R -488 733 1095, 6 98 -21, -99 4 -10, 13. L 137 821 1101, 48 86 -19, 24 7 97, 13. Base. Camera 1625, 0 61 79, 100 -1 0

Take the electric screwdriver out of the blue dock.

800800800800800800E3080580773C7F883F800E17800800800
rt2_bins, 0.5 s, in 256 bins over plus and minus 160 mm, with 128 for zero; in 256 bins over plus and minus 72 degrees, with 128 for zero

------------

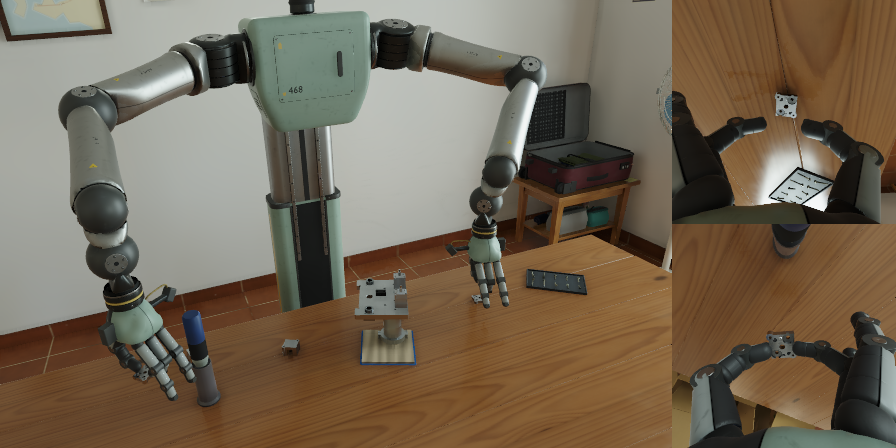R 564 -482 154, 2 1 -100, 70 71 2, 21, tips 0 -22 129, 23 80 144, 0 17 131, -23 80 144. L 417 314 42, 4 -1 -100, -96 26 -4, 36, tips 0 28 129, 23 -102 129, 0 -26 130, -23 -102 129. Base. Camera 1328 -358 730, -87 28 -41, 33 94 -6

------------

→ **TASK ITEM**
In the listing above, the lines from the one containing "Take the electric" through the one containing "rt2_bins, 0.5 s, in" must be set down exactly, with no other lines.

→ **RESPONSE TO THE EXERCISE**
Take the electric screwdriver out of the blue dock.

800800800800800800E3080580773C7F883F800E17800800800
rt2_bins, 0.5 s, in 256 bins over plus and minus 160 mm, with 128 for zero; in 256 bins over plus and minus 72 degrees, with 128 for zero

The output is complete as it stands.